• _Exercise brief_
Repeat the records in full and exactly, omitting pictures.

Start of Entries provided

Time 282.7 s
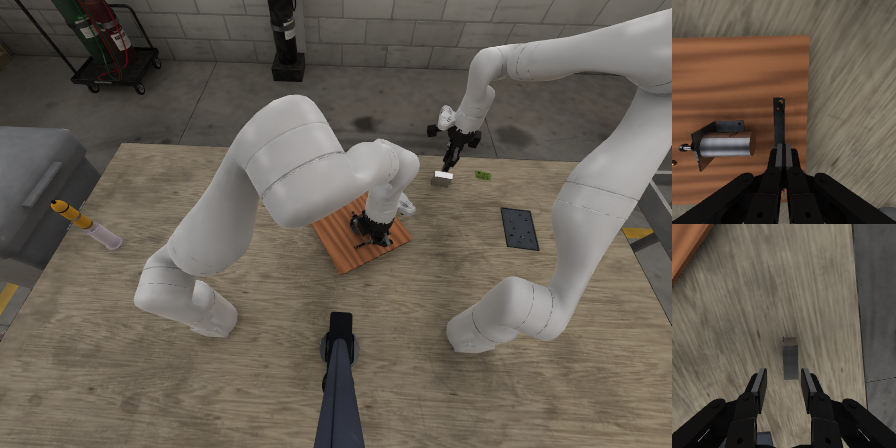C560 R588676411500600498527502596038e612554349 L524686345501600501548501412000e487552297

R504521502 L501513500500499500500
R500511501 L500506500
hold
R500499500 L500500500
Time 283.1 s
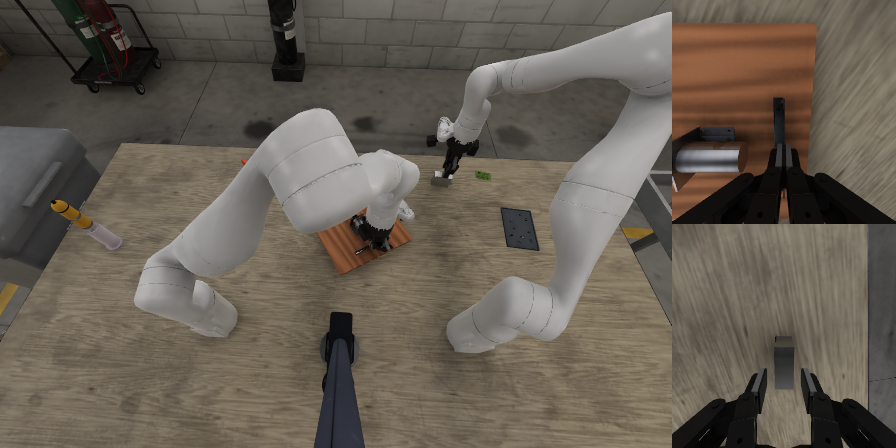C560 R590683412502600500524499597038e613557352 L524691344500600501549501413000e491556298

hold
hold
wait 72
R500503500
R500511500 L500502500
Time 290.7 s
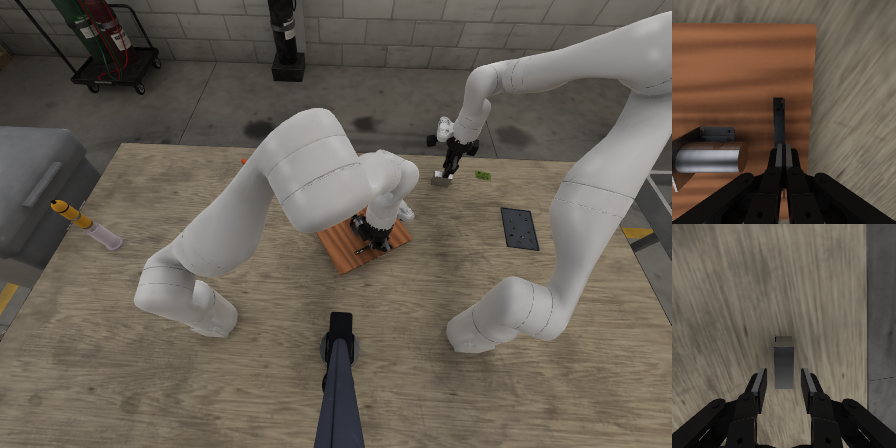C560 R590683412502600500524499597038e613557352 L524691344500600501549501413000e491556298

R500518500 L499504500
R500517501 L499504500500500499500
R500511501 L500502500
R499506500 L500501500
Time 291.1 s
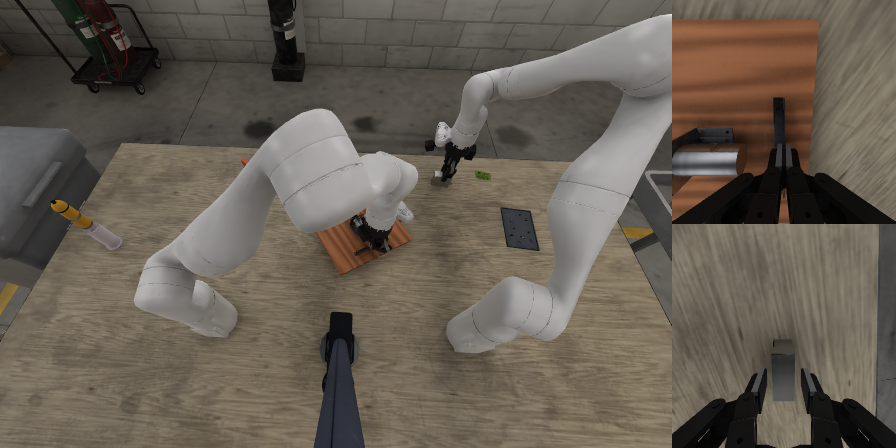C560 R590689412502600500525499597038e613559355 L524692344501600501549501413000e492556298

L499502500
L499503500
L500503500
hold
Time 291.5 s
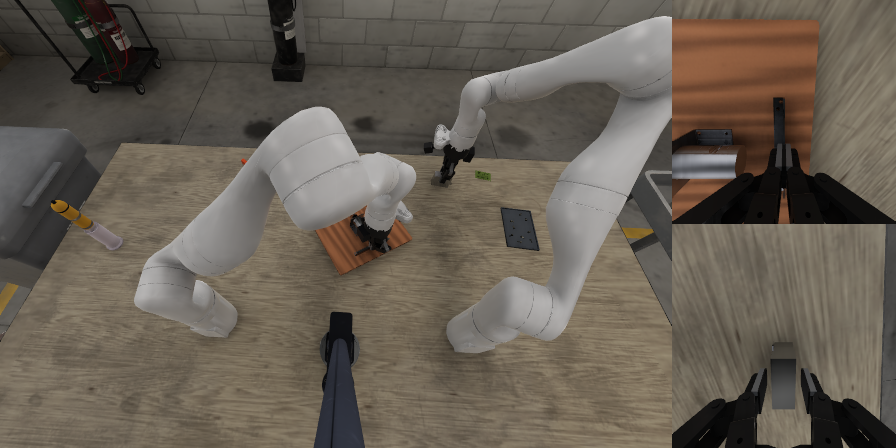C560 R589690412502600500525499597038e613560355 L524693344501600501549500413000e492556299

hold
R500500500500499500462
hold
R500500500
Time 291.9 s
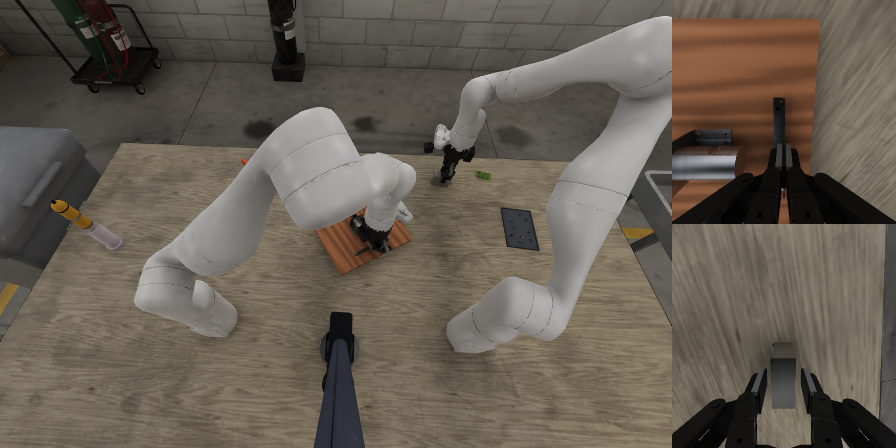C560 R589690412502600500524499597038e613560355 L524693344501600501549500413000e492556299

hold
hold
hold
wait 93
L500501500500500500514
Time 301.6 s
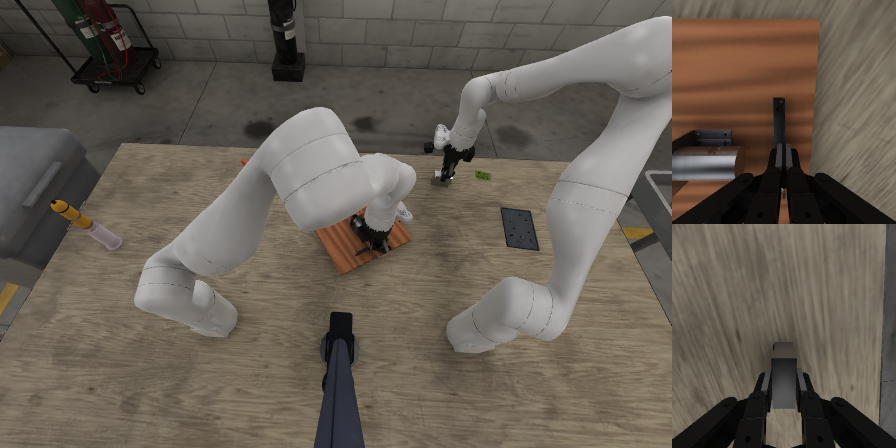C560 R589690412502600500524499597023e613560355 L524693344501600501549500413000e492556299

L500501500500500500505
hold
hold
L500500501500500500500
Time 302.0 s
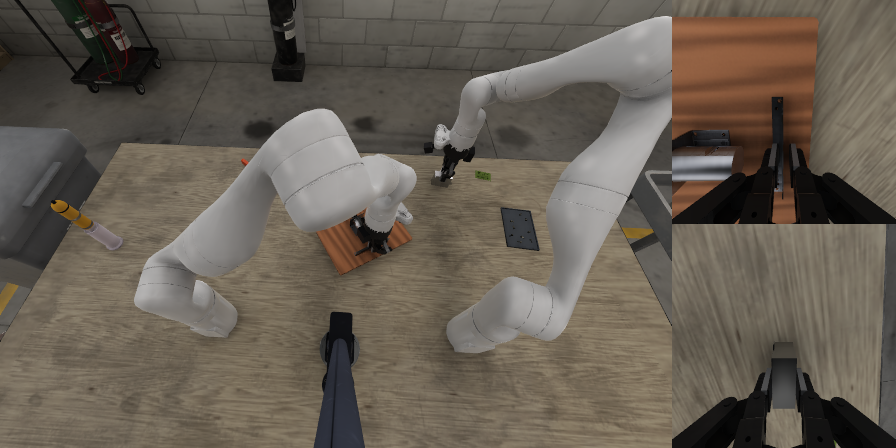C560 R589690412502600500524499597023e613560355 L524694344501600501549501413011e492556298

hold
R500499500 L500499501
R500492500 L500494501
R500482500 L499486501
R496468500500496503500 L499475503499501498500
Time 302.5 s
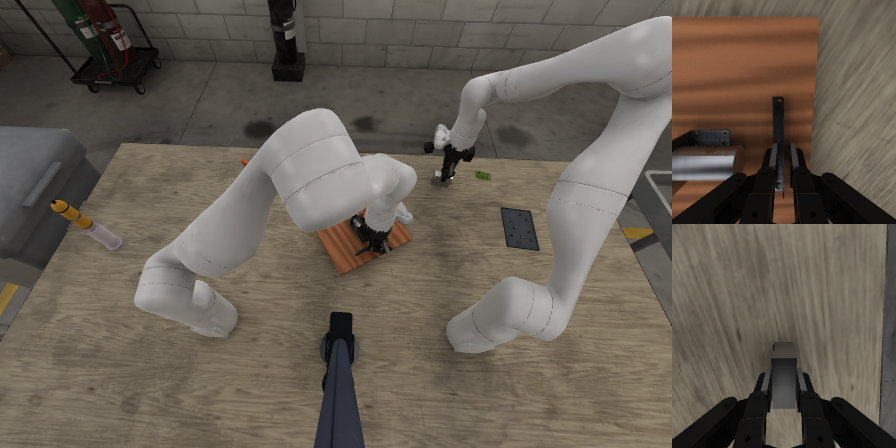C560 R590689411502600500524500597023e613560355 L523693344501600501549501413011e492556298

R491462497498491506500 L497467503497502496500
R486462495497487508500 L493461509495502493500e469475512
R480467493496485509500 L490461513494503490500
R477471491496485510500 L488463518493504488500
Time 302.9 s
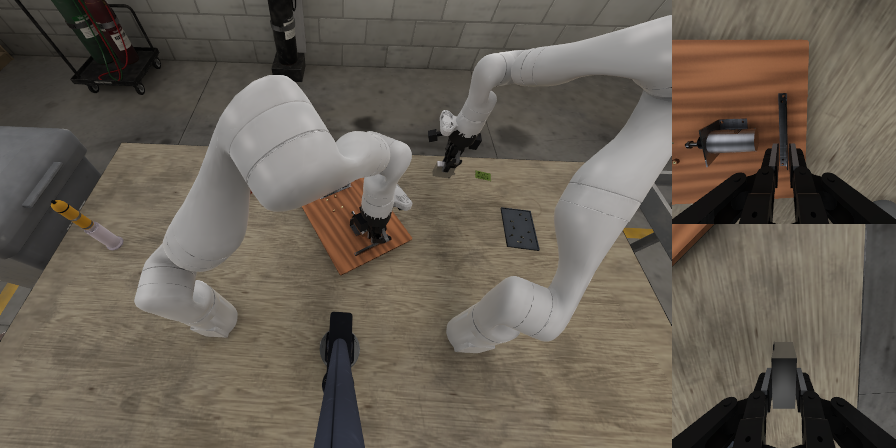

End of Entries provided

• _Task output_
Time 282.7 s
C560 R588676411500600498527502596038e612554349 L524686345501600501548501412000e487552297

R504521502 L501513500500499500500
R500511501 L500506500
hold
R500499500 L500500500
Time 283.1 s
C560 R590683412502600500524499597038e613557352 L524691344500600501549501413000e491556298

hold
hold
wait 72
R500503500
R500511500 L500502500
Time 290.7 s
C560 R590683412502600500524499597038e613557352 L524691344500600501549501413000e491556298

R500518500 L499504500
R500517501 L499504500500500499500
R500511501 L500502500
R499506500 L500501500
Time 291.1 s
C560 R590689412502600500525499597038e613559355 L524692344501600501549501413000e492556298

L499502500
L499503500
L500503500
hold
Time 291.5 s
C560 R589690412502600500525499597038e613560355 L524693344501600501549500413000e492556299

hold
R500500500500499500462
hold
R500500500
Time 291.9 s
C560 R589690412502600500524499597038e613560355 L524693344501600501549500413000e492556299

hold
hold
hold
wait 93
L500501500500500500514
Time 301.6 s
C560 R589690412502600500524499597023e613560355 L524693344501600501549500413000e492556299

L500501500500500500505
hold
hold
L500500501500500500500
Time 302.0 s
C560 R589690412502600500524499597023e613560355 L524694344501600501549501413011e492556298

hold
R500499500 L500499501
R500492500 L500494501
R500482500 L499486501
R496468500500496503500 L499475503499501498500
Time 302.5 s
C560 R590689411502600500524500597023e613560355 L523693344501600501549501413011e492556298

R491462497498491506500 L497467503497502496500
R486462495497487508500 L493461509495502493500e469475512
R480467493496485509500 L490461513494503490500
R477471491496485510500 L488463518493504488500
Time 302.9 s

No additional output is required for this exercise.